À force de lire de la documentation de récupération, le firmware finit par apparaître comme un personnage doté d'opinions. Il réalloue le secteur défaillant. Il a déjà écrasé les blocs libérés. Il a décidé, à son propre rythme, quoi faire. Presque rien ne dit ce qu'il est réellement.
Ce n'est pas qu'une puce sur la carte
L'intuition veut que le firmware vive dans une puce, comme un BIOS. Une partie, oui : la ROM de la carte contrôleur. Mais sur un disque dur moderne, l'essentiel vit sur les plateaux eux-mêmes, dans une région réservée appelée zone de service, que le système d'exploitation ne voit jamais et qu'aucune partition ne couvre.
Cette région contient les modules dont le disque a besoin pour être un disque : les listes de défauts, le traducteur qui transforme les adresses logiques en positions physiques, les journaux SMART et les données de calibrage.
Un disque qui démarre, sonne normalement et n'est pas reconnu par le BIOS peut donc être parfaitement intact mécaniquement. Si la zone de service est endommagée, le disque n'arrive pas à finir de devenir lui-même.
Les adaptatives : la partie propre à un seul exemplaire
C'est l'élément qui décide si un échange de carte fonctionne, et c'est le moins connu.
Les données adaptatives calibrent le comportement du disque pour son jeu précis de têtes de lecture-écriture et de plateaux. Résistance des têtes, gain du préamplificateur, décalages de positionnement : les tolérances physiques de cet exemplaire fabriqué. Aucun disque ne partage des adaptatives identiques, même sorti de la même chaîne le même jour.
Ces valeurs vivent dans les modules firmware de la zone de service et dans la ROM de la carte. La carte et les plateaux forment un couple apparié.
Pourquoi changer la carte aggrave généralement les choses
Le conseil circule parce qu'il fonctionnait autrefois, sur des disques assez anciens pour ne pas porter d'adaptatives. Sur un disque moderne il échoue, et il échoue d'une façon qui vous coûte les données.
Des adaptatives incompatibles produisent des clics ou des lectures ratées. La carte demande aux têtes de se positionner avec des valeurs de calibrage appartenant à un autre disque.
Un mauvais positionnement peut envoyer les têtes dans la surface. Un head crash détruit le revêtement magnétique, et ce qu'il détruit n'est récupérable par personne, à aucun prix.
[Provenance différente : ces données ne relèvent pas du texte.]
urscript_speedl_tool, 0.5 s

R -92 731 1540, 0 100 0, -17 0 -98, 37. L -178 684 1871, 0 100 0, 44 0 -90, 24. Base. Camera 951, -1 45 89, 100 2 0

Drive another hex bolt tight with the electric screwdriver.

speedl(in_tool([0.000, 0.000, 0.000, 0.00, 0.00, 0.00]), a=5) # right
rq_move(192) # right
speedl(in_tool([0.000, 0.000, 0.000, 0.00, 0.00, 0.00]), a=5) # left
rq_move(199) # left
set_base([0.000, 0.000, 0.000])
Et le disque peut écrire. S'il s'initialise partiellement, la journalisation SMART automatique et les routines de correction d'erreur écriront dans la zone firmware avec les mauvais paramètres, écrasant les données de la zone de service. C'est ce qui transforme un disque récupérable en dossier de laboratoire, ou en rien du tout.
Utiliser une carte étrangère une seule fois peut suffire.
Ce qui se fait à la place
Quand la carte est réellement morte mais que la ROM survit, la ROM doit voyager avec le disque : ses adaptatives sont transférées sur une carte de donneur en bon état, si bien que l'électronique change pendant que le calibrage reste avec les plateaux qu'il décrit.
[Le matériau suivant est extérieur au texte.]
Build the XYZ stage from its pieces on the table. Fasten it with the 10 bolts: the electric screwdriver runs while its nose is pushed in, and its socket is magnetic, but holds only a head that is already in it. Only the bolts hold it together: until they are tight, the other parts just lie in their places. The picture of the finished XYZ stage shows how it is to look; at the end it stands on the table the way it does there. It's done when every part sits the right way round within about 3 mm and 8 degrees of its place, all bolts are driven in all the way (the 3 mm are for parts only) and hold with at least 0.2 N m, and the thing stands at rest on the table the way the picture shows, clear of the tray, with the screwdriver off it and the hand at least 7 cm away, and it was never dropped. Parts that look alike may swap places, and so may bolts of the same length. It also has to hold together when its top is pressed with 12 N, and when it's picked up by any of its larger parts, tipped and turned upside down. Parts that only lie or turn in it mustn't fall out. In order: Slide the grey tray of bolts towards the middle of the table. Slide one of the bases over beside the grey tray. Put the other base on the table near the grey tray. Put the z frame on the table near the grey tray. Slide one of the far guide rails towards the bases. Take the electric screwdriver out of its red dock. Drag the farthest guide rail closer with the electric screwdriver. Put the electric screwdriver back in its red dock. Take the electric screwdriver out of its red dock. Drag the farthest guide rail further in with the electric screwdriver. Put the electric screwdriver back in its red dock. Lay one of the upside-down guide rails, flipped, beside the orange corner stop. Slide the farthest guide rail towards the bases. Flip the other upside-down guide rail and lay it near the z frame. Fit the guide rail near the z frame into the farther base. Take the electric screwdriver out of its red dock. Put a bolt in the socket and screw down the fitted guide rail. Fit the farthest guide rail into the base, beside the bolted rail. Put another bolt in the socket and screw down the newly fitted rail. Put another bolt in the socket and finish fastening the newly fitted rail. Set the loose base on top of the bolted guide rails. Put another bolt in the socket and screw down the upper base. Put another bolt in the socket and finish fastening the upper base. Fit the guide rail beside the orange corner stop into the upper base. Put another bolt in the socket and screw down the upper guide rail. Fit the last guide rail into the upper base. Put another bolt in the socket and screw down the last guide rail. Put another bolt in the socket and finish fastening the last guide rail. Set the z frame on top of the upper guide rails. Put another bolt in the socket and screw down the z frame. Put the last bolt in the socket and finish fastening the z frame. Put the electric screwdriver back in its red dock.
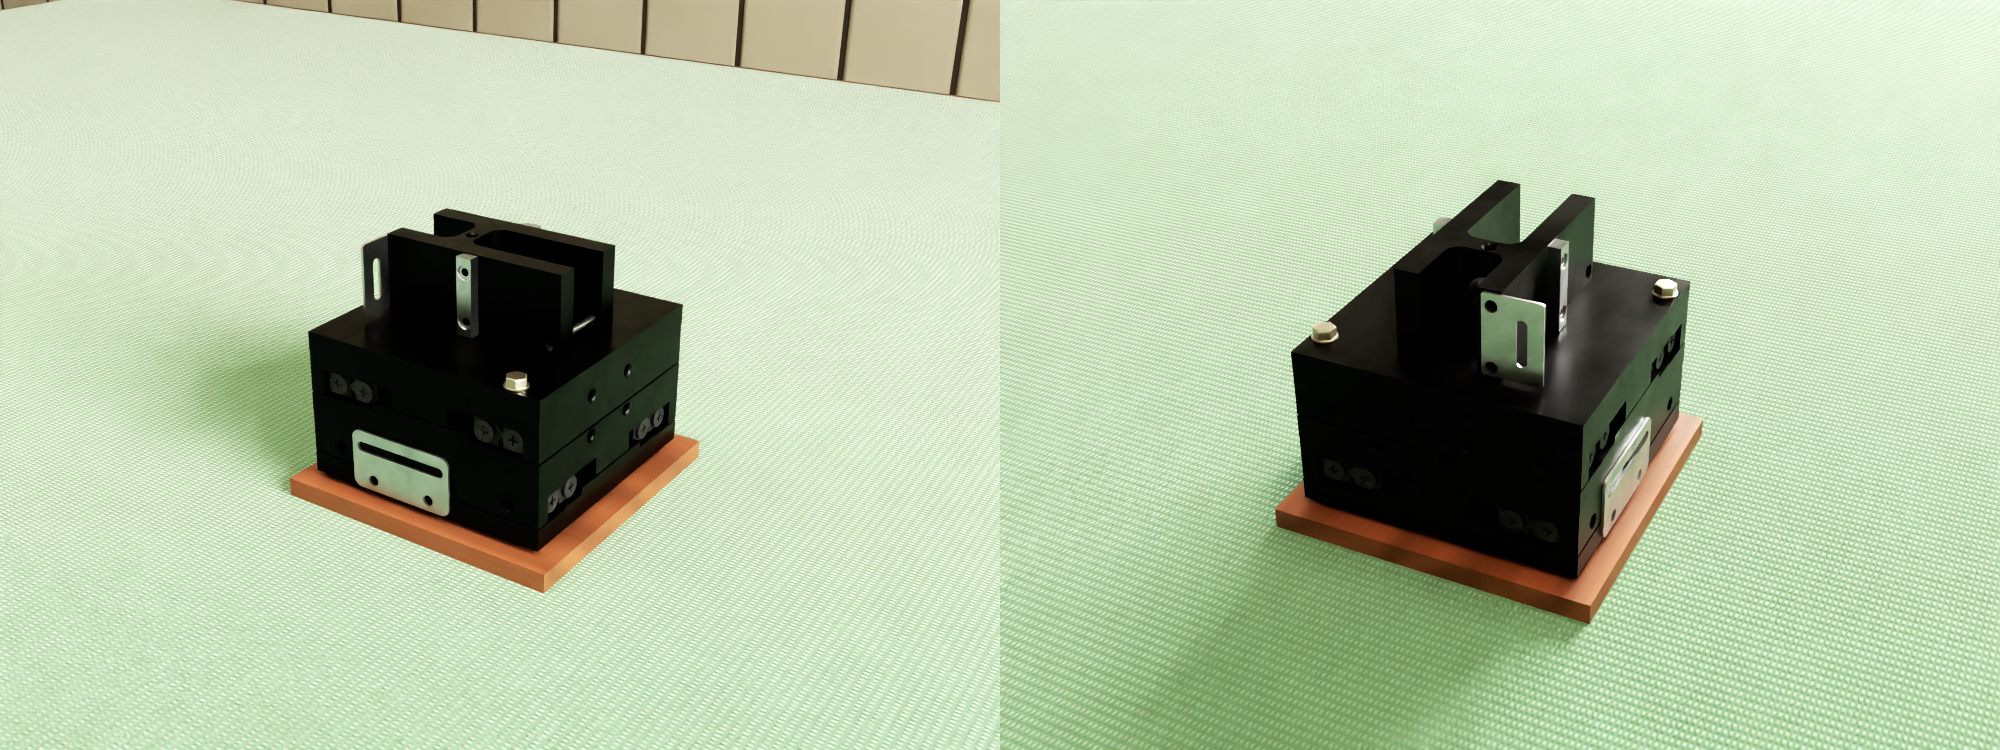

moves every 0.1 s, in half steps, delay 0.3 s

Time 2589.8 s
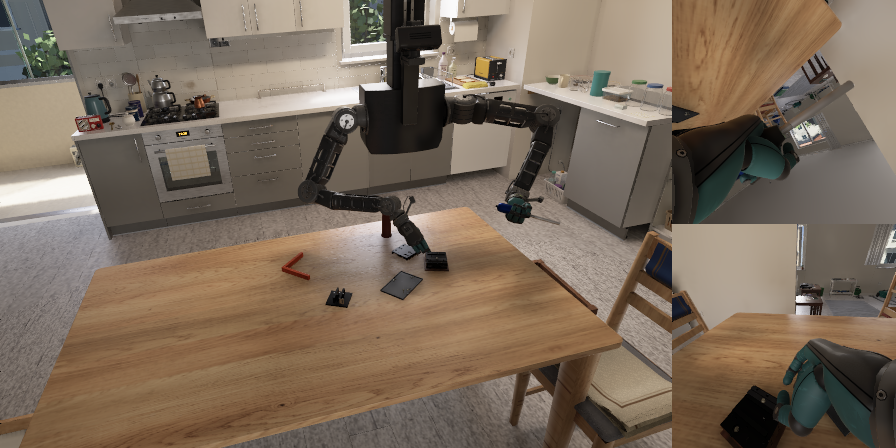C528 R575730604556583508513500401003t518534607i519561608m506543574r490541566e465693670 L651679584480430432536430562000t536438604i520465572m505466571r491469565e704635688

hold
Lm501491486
Quand la zone de service elle-même est endommagée, les modules doivent être lus et réparés directement, ce qui demande du matériel conçu pour cela. C'est la frontière entre une récupération que vous pouvez tenter et une autre non.
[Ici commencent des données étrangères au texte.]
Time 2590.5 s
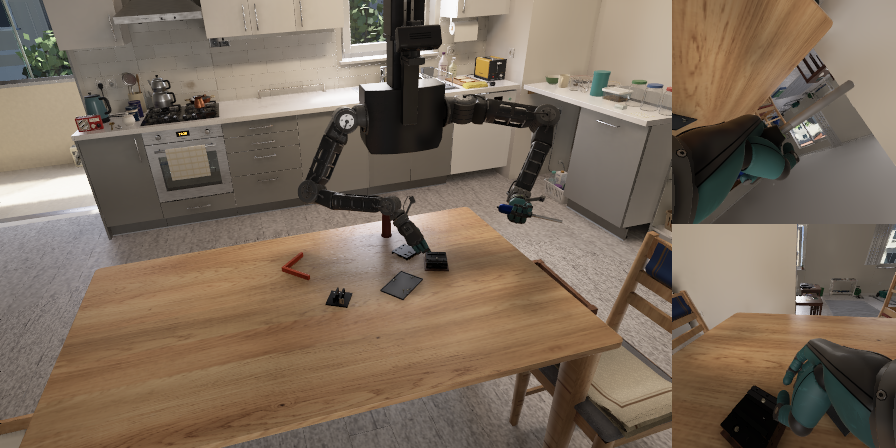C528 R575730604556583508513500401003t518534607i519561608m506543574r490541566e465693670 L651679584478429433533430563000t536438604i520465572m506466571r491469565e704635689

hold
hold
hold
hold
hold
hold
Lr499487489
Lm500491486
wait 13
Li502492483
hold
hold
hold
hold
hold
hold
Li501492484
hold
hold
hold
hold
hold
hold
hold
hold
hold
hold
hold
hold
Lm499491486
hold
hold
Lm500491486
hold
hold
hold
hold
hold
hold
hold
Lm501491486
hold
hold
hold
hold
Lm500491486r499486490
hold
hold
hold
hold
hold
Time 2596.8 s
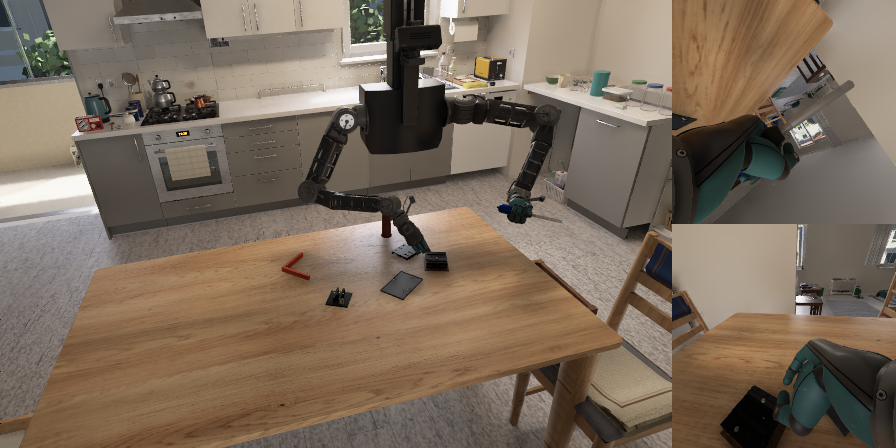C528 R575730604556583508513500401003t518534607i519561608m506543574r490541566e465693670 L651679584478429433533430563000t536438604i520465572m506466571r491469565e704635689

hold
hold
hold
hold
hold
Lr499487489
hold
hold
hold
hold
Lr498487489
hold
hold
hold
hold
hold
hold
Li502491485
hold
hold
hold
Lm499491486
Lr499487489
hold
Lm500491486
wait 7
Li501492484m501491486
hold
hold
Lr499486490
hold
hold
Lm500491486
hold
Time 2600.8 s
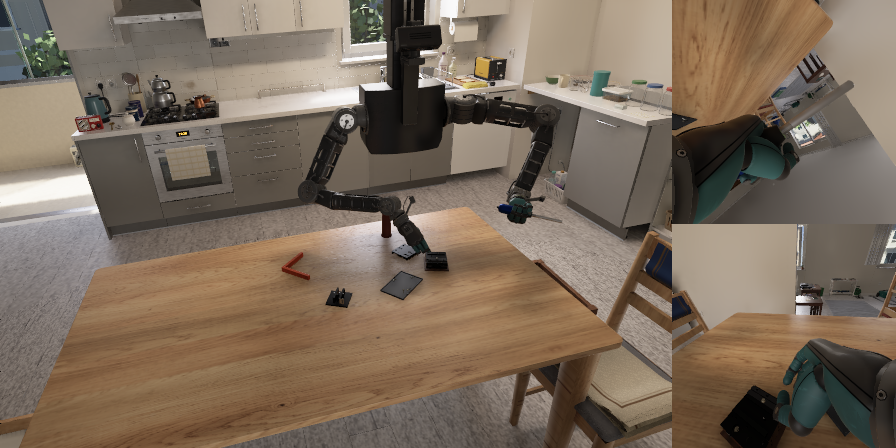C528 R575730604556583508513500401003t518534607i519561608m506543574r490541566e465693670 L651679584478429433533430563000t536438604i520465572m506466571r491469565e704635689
Ce que cela change pour vous
Un disque non détecté dans le BIOS n'est pas automatiquement mort. Un dégât firmware ressemble à une panne totale et laisse souvent les données intactes.
N'achetez pas un disque identique pour en échanger la carte. C'est le mauvais conseil le plus répété du domaine, et son mode d'échec est destructeur, pas neutre.
Cessez de le remettre sous tension. Chaque tentative est une occasion de plus, pour le disque, d'écrire dans sa propre zone de service avec de mauvais paramètres.
Et si le disque répond encore, la priorité n'est pas la réparation mais une image, copiez la surface d'abord, et réfléchissez sur la copie.